Ivan, on the other hand, is all depth and complexity, overthinking, overanalyzing, and struggling to make sense of his emotions. I’m glad he found Margaret. She’s probably my favourite female character, someone who, despite her own troubles, manages to gently peel back each layer of Ivan’s emotional mess. She’s always present, always attentive.


Then there’s Sylvia and Naomi.


At first, I liked Sylvia; she felt like a safety net for Peter. But as the story unfolded, I struggled to understand her. Her actions felt selfish. Although things were eventually resolved between her and Peter, I wish the author had explored more of her past to explain her behaviour.


Naomi brought a refreshing shift. Even though she complicated Peter and Sylvia’s relationship, her presence made things feel lighter, less emotionally burdensome.


Overall, Intermezzo is a poignant reminder that grief affects people in different ways. 

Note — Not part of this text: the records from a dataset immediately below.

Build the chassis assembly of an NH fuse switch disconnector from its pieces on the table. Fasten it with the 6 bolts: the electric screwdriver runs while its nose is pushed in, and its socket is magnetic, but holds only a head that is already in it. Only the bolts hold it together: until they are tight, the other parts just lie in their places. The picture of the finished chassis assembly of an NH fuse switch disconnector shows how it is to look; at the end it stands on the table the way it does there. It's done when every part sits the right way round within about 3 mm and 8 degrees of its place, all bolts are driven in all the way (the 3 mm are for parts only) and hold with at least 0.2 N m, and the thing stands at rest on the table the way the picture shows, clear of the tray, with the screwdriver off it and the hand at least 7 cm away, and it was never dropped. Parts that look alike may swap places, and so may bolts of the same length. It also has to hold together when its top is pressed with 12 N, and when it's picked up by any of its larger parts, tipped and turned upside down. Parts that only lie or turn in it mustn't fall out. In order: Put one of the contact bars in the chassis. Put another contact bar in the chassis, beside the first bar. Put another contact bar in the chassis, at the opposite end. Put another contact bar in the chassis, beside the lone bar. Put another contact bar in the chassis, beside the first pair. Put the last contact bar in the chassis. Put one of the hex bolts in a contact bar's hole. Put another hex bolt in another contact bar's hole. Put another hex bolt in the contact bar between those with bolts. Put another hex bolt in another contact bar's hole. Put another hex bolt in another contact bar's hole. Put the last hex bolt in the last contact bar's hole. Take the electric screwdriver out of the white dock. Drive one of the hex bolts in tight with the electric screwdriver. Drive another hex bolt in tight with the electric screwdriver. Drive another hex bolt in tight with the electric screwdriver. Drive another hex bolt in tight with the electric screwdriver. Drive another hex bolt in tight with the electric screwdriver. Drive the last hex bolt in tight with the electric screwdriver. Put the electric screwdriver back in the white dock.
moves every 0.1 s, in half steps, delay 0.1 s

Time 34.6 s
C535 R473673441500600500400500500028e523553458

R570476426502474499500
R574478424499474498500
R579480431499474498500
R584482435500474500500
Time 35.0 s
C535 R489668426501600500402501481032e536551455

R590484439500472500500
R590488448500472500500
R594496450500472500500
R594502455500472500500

And while friends can offer comfort, there’s something irreplaceable about family. 

As messy and complicated as family can be, they’re the ones who’ve lived through the same chapters of our lives, and that shared history means something.


I'd rate Intermezzo a solid 4.5 out of 5.

It took me a while to find my rhythm with the writing style, but once I did, the emotional depth and character exploration were incredibly rewarding. 

It's not an easy read, definitely, but it's a worthwhile one.